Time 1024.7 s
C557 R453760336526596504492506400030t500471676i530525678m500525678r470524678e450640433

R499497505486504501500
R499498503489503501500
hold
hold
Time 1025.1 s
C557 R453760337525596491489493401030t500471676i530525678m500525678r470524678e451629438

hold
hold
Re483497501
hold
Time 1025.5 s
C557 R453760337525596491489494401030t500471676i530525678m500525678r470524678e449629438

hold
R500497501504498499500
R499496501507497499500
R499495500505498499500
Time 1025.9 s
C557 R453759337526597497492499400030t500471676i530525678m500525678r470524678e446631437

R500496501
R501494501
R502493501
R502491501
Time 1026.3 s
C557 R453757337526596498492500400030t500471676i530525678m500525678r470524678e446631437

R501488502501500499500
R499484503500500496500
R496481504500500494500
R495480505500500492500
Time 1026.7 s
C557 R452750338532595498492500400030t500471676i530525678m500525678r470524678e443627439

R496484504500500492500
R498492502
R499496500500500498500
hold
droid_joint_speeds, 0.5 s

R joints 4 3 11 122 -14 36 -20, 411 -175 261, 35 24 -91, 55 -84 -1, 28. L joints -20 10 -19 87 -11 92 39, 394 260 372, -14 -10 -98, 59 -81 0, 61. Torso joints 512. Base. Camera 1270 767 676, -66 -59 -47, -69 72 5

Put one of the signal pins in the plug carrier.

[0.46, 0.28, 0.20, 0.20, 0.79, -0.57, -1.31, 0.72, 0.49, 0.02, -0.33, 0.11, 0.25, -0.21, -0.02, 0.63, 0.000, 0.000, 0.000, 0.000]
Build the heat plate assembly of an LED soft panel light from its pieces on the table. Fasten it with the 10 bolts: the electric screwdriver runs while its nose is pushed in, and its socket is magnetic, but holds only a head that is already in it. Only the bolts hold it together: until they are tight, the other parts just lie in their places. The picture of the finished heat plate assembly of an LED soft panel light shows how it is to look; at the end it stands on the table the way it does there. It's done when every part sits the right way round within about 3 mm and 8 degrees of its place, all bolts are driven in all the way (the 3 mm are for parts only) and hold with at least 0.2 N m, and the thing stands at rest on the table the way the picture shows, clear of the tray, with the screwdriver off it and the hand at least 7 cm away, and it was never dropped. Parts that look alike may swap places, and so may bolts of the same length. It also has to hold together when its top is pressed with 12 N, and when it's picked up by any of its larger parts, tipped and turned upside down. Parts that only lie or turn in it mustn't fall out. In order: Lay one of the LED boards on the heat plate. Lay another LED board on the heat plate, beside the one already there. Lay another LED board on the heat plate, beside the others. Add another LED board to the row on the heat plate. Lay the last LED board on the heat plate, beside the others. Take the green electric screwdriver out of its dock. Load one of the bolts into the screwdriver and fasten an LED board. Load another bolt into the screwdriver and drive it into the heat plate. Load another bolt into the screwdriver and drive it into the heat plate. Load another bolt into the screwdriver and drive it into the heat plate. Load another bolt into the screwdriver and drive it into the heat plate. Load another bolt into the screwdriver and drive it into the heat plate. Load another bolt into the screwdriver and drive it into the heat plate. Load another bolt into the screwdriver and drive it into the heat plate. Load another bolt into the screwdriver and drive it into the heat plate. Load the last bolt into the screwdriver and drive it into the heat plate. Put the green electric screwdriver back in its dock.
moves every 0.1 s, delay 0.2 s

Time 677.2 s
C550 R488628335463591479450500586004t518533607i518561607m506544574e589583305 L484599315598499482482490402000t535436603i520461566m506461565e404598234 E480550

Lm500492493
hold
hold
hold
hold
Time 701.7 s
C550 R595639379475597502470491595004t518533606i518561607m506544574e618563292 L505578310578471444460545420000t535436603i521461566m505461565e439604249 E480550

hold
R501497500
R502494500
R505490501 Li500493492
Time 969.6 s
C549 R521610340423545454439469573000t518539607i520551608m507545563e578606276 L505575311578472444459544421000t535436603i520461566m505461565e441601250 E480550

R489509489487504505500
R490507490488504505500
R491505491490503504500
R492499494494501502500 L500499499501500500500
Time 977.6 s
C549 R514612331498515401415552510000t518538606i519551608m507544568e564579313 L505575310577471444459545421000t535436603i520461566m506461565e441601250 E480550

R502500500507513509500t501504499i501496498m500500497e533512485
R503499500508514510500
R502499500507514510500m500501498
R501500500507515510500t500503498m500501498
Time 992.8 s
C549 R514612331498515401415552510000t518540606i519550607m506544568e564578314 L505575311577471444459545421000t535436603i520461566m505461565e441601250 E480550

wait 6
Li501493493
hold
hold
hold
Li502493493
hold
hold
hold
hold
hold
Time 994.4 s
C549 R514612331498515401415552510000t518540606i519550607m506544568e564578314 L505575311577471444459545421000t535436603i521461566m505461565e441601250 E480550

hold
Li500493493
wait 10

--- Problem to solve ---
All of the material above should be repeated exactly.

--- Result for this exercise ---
Time 1024.7 s
C557 R453760336526596504492506400030t500471676i530525678m500525678r470524678e450640433

R499497505486504501500
R499498503489503501500
hold
hold
Time 1025.1 s
C557 R453760337525596491489493401030t500471676i530525678m500525678r470524678e451629438

hold
hold
Re483497501
hold
Time 1025.5 s
C557 R453760337525596491489494401030t500471676i530525678m500525678r470524678e449629438

hold
R500497501504498499500
R499496501507497499500
R499495500505498499500
Time 1025.9 s
C557 R453759337526597497492499400030t500471676i530525678m500525678r470524678e446631437

R500496501
R501494501
R502493501
R502491501
Time 1026.3 s
C557 R453757337526596498492500400030t500471676i530525678m500525678r470524678e446631437

R501488502501500499500
R499484503500500496500
R496481504500500494500
R495480505500500492500
Time 1026.7 s
C557 R452750338532595498492500400030t500471676i530525678m500525678r470524678e443627439

R496484504500500492500
R498492502
R499496500500500498500
hold
droid_joint_speeds, 0.5 s

R joints 4 3 11 122 -14 36 -20, 411 -175 261, 35 24 -91, 55 -84 -1, 28. L joints -20 10 -19 87 -11 92 39, 394 260 372, -14 -10 -98, 59 -81 0, 61. Torso joints 512. Base. Camera 1270 767 676, -66 -59 -47, -69 72 5

Put one of the signal pins in the plug carrier.

[0.46, 0.28, 0.20, 0.20, 0.79, -0.57, -1.31, 0.72, 0.49, 0.02, -0.33, 0.11, 0.25, -0.21, -0.02, 0.63, 0.000, 0.000, 0.000, 0.000]
Build the heat plate assembly of an LED soft panel light from its pieces on the table. Fasten it with the 10 bolts: the electric screwdriver runs while its nose is pushed in, and its socket is magnetic, but holds only a head that is already in it. Only the bolts hold it together: until they are tight, the other parts just lie in their places. The picture of the finished heat plate assembly of an LED soft panel light shows how it is to look; at the end it stands on the table the way it does there. It's done when every part sits the right way round within about 3 mm and 8 degrees of its place, all bolts are driven in all the way (the 3 mm are for parts only) and hold with at least 0.2 N m, and the thing stands at rest on the table the way the picture shows, clear of the tray, with the screwdriver off it and the hand at least 7 cm away, and it was never dropped. Parts that look alike may swap places, and so may bolts of the same length. It also has to hold together when its top is pressed with 12 N, and when it's picked up by any of its larger parts, tipped and turned upside down. Parts that only lie or turn in it mustn't fall out. In order: Lay one of the LED boards on the heat plate. Lay another LED board on the heat plate, beside the one already there. Lay another LED board on the heat plate, beside the others. Add another LED board to the row on the heat plate. Lay the last LED board on the heat plate, beside the others. Take the green electric screwdriver out of its dock. Load one of the bolts into the screwdriver and fasten an LED board. Load another bolt into the screwdriver and drive it into the heat plate. Load another bolt into the screwdriver and drive it into the heat plate. Load another bolt into the screwdriver and drive it into the heat plate. Load another bolt into the screwdriver and drive it into the heat plate. Load another bolt into the screwdriver and drive it into the heat plate. Load another bolt into the screwdriver and drive it into the heat plate. Load another bolt into the screwdriver and drive it into the heat plate. Load another bolt into the screwdriver and drive it into the heat plate. Load the last bolt into the screwdriver and drive it into the heat plate. Put the green electric screwdriver back in its dock.
moves every 0.1 s, delay 0.2 s

Time 677.2 s
C550 R488628335463591479450500586004t518533607i518561607m506544574e589583305 L484599315598499482482490402000t535436603i520461566m506461565e404598234 E480550

Lm500492493
hold
hold
hold
hold
Time 701.7 s
C550 R595639379475597502470491595004t518533606i518561607m506544574e618563292 L505578310578471444460545420000t535436603i521461566m505461565e439604249 E480550

hold
R501497500
R502494500
R505490501 Li500493492
Time 969.6 s
C549 R521610340423545454439469573000t518539607i520551608m507545563e578606276 L505575311578472444459544421000t535436603i520461566m505461565e441601250 E480550

R489509489487504505500
R490507490488504505500
R491505491490503504500
R492499494494501502500 L500499499501500500500
Time 977.6 s
C549 R514612331498515401415552510000t518538606i519551608m507544568e564579313 L505575310577471444459545421000t535436603i520461566m506461565e441601250 E480550

R502500500507513509500t501504499i501496498m500500497e533512485
R503499500508514510500
R502499500507514510500m500501498
R501500500507515510500t500503498m500501498
Time 992.8 s
C549 R514612331498515401415552510000t518540606i519550607m506544568e564578314 L505575311577471444459545421000t535436603i520461566m505461565e441601250 E480550

wait 6
Li501493493
hold
hold
hold
Li502493493
hold
hold
hold
hold
hold
Time 994.4 s
C549 R514612331498515401415552510000t518540606i519550607m506544568e564578314 L505575311577471444459545421000t535436603i521461566m505461565e441601250 E480550

hold
Li500493493
wait 10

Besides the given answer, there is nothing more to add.